Espera-se que Harris tenha uma reunião previamente agendada com o primeiro-ministro israelense, Benjamin Netanyahu, durante sua visita a Washington nesta semana, seu primeiro encontro com um líder estrangeiro desde que Biden encerrou sua candidatura à reeleição.

Ameaça nuclear do Irã

Também é de se esperar que Harris se mantenha firme contra o arqui-inimigo regional de Israel, o Irã, cujos recentes avanços nucleares têm atraído cada vez mais a condenação dos EUA.

Jonathan Panikoff, ex-vice-oficial de inteligência nacional do governo dos EUA para o Oriente Médio, disse que a crescente ameaça de “armamento” do programa nuclear do Irã poderia ser um dos primeiros grandes desafios para um governo Harris, especialmente se Teerã decidir testar o novo líder dos EUA.

Após uma série de tentativas fracassadas, Biden demonstrou pouco interesse em retornar às negociações com Teerã para retomar o acordo nuclear internacional de 2015, que Trump abandonou durante sua presidência.

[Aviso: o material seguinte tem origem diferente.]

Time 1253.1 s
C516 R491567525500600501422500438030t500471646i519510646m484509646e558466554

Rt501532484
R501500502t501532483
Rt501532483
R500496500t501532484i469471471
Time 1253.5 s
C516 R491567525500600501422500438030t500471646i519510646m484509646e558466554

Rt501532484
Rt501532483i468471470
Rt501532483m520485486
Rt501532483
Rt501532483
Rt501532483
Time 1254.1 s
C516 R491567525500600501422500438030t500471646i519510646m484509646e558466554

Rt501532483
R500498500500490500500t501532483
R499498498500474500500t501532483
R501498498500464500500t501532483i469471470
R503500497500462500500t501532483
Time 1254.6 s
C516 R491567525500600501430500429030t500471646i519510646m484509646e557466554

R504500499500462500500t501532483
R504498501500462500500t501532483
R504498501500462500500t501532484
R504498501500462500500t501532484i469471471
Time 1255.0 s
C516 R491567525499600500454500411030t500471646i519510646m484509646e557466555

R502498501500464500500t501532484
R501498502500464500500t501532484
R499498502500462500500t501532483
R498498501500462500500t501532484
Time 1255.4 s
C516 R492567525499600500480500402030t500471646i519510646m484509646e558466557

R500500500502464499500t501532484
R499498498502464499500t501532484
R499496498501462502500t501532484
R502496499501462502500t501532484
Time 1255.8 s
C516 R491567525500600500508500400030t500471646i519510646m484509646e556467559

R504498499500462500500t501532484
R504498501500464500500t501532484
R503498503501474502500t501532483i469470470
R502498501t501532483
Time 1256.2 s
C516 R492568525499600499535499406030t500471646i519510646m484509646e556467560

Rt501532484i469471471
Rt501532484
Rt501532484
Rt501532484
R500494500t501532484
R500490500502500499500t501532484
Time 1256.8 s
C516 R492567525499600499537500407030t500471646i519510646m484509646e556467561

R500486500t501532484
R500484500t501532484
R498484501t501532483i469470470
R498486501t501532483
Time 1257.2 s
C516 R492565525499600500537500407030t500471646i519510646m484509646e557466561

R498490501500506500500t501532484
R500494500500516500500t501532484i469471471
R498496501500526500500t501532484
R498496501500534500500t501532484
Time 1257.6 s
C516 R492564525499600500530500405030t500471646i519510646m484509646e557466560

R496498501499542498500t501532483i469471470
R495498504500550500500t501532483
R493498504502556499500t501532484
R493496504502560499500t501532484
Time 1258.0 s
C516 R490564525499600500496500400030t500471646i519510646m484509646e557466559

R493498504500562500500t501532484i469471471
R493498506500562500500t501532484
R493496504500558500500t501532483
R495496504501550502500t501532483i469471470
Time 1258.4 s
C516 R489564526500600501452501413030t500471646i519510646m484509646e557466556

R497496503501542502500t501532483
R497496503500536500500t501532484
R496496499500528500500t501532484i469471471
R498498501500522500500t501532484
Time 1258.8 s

Seria improvável que Harris fizesse qualquer abertura importante sem sinais sérios de que o Irã está pronto para fazer concessões.

Mesmo assim, Panikoff, agora no think tank Atlantic Council em Washington, disse: “Há todos os motivos para acreditar que a próxima presidenta terá de lidar com o Irã. É provável que seja um dos maiores problemas”.

As opiniões expressas neste artigo são de responsabilidade do autor e não refletem necessariamente a política editorial do Middle East Monitor.